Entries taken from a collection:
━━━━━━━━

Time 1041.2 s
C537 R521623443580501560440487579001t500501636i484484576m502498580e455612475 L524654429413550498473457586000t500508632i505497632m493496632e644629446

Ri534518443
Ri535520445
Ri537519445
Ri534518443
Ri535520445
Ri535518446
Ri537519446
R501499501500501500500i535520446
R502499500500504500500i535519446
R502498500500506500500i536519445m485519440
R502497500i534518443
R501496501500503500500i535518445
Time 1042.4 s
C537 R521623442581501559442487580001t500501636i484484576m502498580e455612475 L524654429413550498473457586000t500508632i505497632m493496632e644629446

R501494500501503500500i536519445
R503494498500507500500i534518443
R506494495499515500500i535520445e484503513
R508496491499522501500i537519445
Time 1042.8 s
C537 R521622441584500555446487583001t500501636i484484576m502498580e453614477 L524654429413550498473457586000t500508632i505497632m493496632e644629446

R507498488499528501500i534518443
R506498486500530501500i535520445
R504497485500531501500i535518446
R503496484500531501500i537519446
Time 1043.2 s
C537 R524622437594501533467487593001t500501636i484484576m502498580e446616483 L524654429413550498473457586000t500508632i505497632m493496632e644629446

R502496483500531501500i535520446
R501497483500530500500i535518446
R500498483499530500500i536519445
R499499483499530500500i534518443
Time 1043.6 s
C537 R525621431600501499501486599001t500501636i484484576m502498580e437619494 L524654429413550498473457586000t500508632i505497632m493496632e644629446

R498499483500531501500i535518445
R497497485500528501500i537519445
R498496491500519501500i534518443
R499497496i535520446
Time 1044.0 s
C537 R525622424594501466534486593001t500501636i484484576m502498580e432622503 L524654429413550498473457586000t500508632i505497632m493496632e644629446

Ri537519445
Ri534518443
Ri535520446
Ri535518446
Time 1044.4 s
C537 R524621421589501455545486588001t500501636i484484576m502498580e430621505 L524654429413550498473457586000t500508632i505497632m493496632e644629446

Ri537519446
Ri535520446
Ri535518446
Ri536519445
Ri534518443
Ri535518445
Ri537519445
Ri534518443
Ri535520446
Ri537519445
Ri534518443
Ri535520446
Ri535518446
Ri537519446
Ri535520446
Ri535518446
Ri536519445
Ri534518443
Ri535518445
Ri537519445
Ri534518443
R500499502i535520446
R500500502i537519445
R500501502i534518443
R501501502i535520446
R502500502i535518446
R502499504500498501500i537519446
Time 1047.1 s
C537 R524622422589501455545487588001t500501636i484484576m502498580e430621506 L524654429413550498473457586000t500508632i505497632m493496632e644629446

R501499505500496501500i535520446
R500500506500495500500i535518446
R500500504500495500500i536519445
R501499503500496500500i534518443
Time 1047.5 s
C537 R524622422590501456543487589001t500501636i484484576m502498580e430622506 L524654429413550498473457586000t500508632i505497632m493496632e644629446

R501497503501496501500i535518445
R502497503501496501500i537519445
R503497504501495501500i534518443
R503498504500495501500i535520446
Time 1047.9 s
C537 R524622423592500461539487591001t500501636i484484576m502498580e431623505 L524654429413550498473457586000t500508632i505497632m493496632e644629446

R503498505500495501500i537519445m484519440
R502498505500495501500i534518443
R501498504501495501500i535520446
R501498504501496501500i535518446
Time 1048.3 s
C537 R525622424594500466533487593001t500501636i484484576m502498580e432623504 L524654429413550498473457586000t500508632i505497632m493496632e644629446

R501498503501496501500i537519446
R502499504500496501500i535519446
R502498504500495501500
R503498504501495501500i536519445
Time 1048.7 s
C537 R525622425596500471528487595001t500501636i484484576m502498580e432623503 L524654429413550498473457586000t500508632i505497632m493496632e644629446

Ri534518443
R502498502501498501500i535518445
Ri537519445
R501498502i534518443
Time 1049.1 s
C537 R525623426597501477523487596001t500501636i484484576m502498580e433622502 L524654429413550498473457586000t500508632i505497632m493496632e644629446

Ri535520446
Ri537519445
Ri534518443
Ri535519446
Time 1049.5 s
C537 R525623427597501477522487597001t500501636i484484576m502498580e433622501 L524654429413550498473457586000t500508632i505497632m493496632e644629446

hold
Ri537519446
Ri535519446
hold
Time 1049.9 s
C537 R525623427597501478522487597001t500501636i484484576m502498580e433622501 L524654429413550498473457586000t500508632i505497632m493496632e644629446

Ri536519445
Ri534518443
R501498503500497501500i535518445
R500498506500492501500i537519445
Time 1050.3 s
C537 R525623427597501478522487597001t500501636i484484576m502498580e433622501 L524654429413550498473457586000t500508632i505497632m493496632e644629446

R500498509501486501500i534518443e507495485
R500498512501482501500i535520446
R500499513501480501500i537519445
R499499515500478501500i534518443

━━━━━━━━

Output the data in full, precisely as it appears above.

Time 1041.2 s
C537 R521623443580501560440487579001t500501636i484484576m502498580e455612475 L524654429413550498473457586000t500508632i505497632m493496632e644629446

Ri534518443
Ri535520445
Ri537519445
Ri534518443
Ri535520445
Ri535518446
Ri537519446
R501499501500501500500i535520446
R502499500500504500500i535519446
R502498500500506500500i536519445m485519440
R502497500i534518443
R501496501500503500500i535518445
Time 1042.4 s
C537 R521623442581501559442487580001t500501636i484484576m502498580e455612475 L524654429413550498473457586000t500508632i505497632m493496632e644629446

R501494500501503500500i536519445
R503494498500507500500i534518443
R506494495499515500500i535520445e484503513
R508496491499522501500i537519445
Time 1042.8 s
C537 R521622441584500555446487583001t500501636i484484576m502498580e453614477 L524654429413550498473457586000t500508632i505497632m493496632e644629446

R507498488499528501500i534518443
R506498486500530501500i535520445
R504497485500531501500i535518446
R503496484500531501500i537519446
Time 1043.2 s
C537 R524622437594501533467487593001t500501636i484484576m502498580e446616483 L524654429413550498473457586000t500508632i505497632m493496632e644629446

R502496483500531501500i535520446
R501497483500530500500i535518446
R500498483499530500500i536519445
R499499483499530500500i534518443
Time 1043.6 s
C537 R525621431600501499501486599001t500501636i484484576m502498580e437619494 L524654429413550498473457586000t500508632i505497632m493496632e644629446

R498499483500531501500i535518445
R497497485500528501500i537519445
R498496491500519501500i534518443
R499497496i535520446
Time 1044.0 s
C537 R525622424594501466534486593001t500501636i484484576m502498580e432622503 L524654429413550498473457586000t500508632i505497632m493496632e644629446

Ri537519445
Ri534518443
Ri535520446
Ri535518446
Time 1044.4 s
C537 R524621421589501455545486588001t500501636i484484576m502498580e430621505 L524654429413550498473457586000t500508632i505497632m493496632e644629446

Ri537519446
Ri535520446
Ri535518446
Ri536519445
Ri534518443
Ri535518445
Ri537519445
Ri534518443
Ri535520446
Ri537519445
Ri534518443
Ri535520446
Ri535518446
Ri537519446
Ri535520446
Ri535518446
Ri536519445
Ri534518443
Ri535518445
Ri537519445
Ri534518443
R500499502i535520446
R500500502i537519445
R500501502i534518443
R501501502i535520446
R502500502i535518446
R502499504500498501500i537519446
Time 1047.1 s
C537 R524622422589501455545487588001t500501636i484484576m502498580e430621506 L524654429413550498473457586000t500508632i505497632m493496632e644629446

R501499505500496501500i535520446
R500500506500495500500i535518446
R500500504500495500500i536519445
R501499503500496500500i534518443
Time 1047.5 s
C537 R524622422590501456543487589001t500501636i484484576m502498580e430622506 L524654429413550498473457586000t500508632i505497632m493496632e644629446

R501497503501496501500i535518445
R502497503501496501500i537519445
R503497504501495501500i534518443
R503498504500495501500i535520446
Time 1047.9 s
C537 R524622423592500461539487591001t500501636i484484576m502498580e431623505 L524654429413550498473457586000t500508632i505497632m493496632e644629446

R503498505500495501500i537519445m484519440
R502498505500495501500i534518443
R501498504501495501500i535520446
R501498504501496501500i535518446
Time 1048.3 s
C537 R525622424594500466533487593001t500501636i484484576m502498580e432623504 L524654429413550498473457586000t500508632i505497632m493496632e644629446

R501498503501496501500i537519446
R502499504500496501500i535519446
R502498504500495501500
R503498504501495501500i536519445
Time 1048.7 s
C537 R525622425596500471528487595001t500501636i484484576m502498580e432623503 L524654429413550498473457586000t500508632i505497632m493496632e644629446

Ri534518443
R502498502501498501500i535518445
Ri537519445
R501498502i534518443
Time 1049.1 s
C537 R525623426597501477523487596001t500501636i484484576m502498580e433622502 L524654429413550498473457586000t500508632i505497632m493496632e644629446

Ri535520446
Ri537519445
Ri534518443
Ri535519446
Time 1049.5 s
C537 R525623427597501477522487597001t500501636i484484576m502498580e433622501 L524654429413550498473457586000t500508632i505497632m493496632e644629446

hold
Ri537519446
Ri535519446
hold
Time 1049.9 s
C537 R525623427597501478522487597001t500501636i484484576m502498580e433622501 L524654429413550498473457586000t500508632i505497632m493496632e644629446

Ri536519445
Ri534518443
R501498503500497501500i535518445
R500498506500492501500i537519445
Time 1050.3 s
C537 R525623427597501478522487597001t500501636i484484576m502498580e433622501 L524654429413550498473457586000t500508632i505497632m493496632e644629446

R500498509501486501500i534518443e507495485
R500498512501482501500i535520446
R500499513501480501500i537519445
R499499515500478501500i534518443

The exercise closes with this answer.